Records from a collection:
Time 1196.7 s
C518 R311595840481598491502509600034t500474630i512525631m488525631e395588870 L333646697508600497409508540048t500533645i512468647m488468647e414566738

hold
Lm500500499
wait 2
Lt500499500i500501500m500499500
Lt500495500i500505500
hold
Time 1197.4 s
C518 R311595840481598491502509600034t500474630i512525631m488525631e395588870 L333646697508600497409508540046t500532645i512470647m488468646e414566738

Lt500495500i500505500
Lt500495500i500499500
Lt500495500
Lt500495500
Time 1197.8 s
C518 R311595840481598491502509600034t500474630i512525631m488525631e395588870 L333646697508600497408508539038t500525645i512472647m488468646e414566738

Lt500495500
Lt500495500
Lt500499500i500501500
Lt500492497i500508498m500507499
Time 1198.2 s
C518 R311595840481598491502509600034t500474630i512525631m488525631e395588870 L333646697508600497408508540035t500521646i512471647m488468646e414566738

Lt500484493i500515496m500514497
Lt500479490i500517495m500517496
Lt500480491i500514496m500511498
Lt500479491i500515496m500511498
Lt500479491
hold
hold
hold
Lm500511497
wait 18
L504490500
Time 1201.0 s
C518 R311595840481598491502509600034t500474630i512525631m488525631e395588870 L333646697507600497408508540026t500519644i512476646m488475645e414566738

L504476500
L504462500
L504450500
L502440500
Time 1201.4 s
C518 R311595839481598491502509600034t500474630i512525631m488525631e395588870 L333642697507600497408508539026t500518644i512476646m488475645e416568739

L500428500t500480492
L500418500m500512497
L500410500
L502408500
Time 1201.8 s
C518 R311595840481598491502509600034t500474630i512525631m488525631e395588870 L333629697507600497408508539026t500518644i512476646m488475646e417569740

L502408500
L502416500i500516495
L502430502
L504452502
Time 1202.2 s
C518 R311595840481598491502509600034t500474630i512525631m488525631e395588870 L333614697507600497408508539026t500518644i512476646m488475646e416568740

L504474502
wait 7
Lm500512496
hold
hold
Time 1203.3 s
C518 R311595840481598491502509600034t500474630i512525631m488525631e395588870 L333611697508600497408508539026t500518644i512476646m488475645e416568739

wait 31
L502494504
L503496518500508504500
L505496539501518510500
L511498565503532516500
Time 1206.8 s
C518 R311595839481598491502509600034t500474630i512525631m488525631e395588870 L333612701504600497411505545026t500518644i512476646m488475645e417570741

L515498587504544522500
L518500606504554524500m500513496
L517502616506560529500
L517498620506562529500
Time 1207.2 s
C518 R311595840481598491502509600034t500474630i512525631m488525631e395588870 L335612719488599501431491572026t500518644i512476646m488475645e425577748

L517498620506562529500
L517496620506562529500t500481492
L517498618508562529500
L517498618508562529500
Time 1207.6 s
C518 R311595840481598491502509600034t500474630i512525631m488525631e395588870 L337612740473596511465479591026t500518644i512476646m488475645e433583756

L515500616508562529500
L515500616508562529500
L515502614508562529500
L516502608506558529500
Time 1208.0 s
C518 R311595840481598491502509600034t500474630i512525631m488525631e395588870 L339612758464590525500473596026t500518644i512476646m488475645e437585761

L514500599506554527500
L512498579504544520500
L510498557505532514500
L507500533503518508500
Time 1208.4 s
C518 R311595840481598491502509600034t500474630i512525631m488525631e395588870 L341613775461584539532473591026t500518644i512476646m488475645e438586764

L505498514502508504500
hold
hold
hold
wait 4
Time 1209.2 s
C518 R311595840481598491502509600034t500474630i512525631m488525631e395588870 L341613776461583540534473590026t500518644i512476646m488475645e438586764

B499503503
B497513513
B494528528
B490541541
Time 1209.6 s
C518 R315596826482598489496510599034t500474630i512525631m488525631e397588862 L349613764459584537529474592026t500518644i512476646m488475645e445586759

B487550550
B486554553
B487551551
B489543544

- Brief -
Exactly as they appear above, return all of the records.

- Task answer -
Time 1196.7 s
C518 R311595840481598491502509600034t500474630i512525631m488525631e395588870 L333646697508600497409508540048t500533645i512468647m488468647e414566738

hold
Lm500500499
wait 2
Lt500499500i500501500m500499500
Lt500495500i500505500
hold
Time 1197.4 s
C518 R311595840481598491502509600034t500474630i512525631m488525631e395588870 L333646697508600497409508540046t500532645i512470647m488468646e414566738

Lt500495500i500505500
Lt500495500i500499500
Lt500495500
Lt500495500
Time 1197.8 s
C518 R311595840481598491502509600034t500474630i512525631m488525631e395588870 L333646697508600497408508539038t500525645i512472647m488468646e414566738

Lt500495500
Lt500495500
Lt500499500i500501500
Lt500492497i500508498m500507499
Time 1198.2 s
C518 R311595840481598491502509600034t500474630i512525631m488525631e395588870 L333646697508600497408508540035t500521646i512471647m488468646e414566738

Lt500484493i500515496m500514497
Lt500479490i500517495m500517496
Lt500480491i500514496m500511498
Lt500479491i500515496m500511498
Lt500479491
hold
hold
hold
Lm500511497
wait 18
L504490500
Time 1201.0 s
C518 R311595840481598491502509600034t500474630i512525631m488525631e395588870 L333646697507600497408508540026t500519644i512476646m488475645e414566738

L504476500
L504462500
L504450500
L502440500
Time 1201.4 s
C518 R311595839481598491502509600034t500474630i512525631m488525631e395588870 L333642697507600497408508539026t500518644i512476646m488475645e416568739

L500428500t500480492
L500418500m500512497
L500410500
L502408500
Time 1201.8 s
C518 R311595840481598491502509600034t500474630i512525631m488525631e395588870 L333629697507600497408508539026t500518644i512476646m488475646e417569740

L502408500
L502416500i500516495
L502430502
L504452502
Time 1202.2 s
C518 R311595840481598491502509600034t500474630i512525631m488525631e395588870 L333614697507600497408508539026t500518644i512476646m488475646e416568740

L504474502
wait 7
Lm500512496
hold
hold
Time 1203.3 s
C518 R311595840481598491502509600034t500474630i512525631m488525631e395588870 L333611697508600497408508539026t500518644i512476646m488475645e416568739

wait 31
L502494504
L503496518500508504500
L505496539501518510500
L511498565503532516500
Time 1206.8 s
C518 R311595839481598491502509600034t500474630i512525631m488525631e395588870 L333612701504600497411505545026t500518644i512476646m488475645e417570741

L515498587504544522500
L518500606504554524500m500513496
L517502616506560529500
L517498620506562529500
Time 1207.2 s
C518 R311595840481598491502509600034t500474630i512525631m488525631e395588870 L335612719488599501431491572026t500518644i512476646m488475645e425577748

L517498620506562529500
L517496620506562529500t500481492
L517498618508562529500
L517498618508562529500
Time 1207.6 s
C518 R311595840481598491502509600034t500474630i512525631m488525631e395588870 L337612740473596511465479591026t500518644i512476646m488475645e433583756

L515500616508562529500
L515500616508562529500
L515502614508562529500
L516502608506558529500
Time 1208.0 s
C518 R311595840481598491502509600034t500474630i512525631m488525631e395588870 L339612758464590525500473596026t500518644i512476646m488475645e437585761

L514500599506554527500
L512498579504544520500
L510498557505532514500
L507500533503518508500
Time 1208.4 s
C518 R311595840481598491502509600034t500474630i512525631m488525631e395588870 L341613775461584539532473591026t500518644i512476646m488475645e438586764

L505498514502508504500
hold
hold
hold
wait 4
Time 1209.2 s
C518 R311595840481598491502509600034t500474630i512525631m488525631e395588870 L341613776461583540534473590026t500518644i512476646m488475645e438586764

B499503503
B497513513
B494528528
B490541541
Time 1209.6 s
C518 R315596826482598489496510599034t500474630i512525631m488525631e397588862 L349613764459584537529474592026t500518644i512476646m488475645e445586759

B487550550
B486554553
B487551551
B489543544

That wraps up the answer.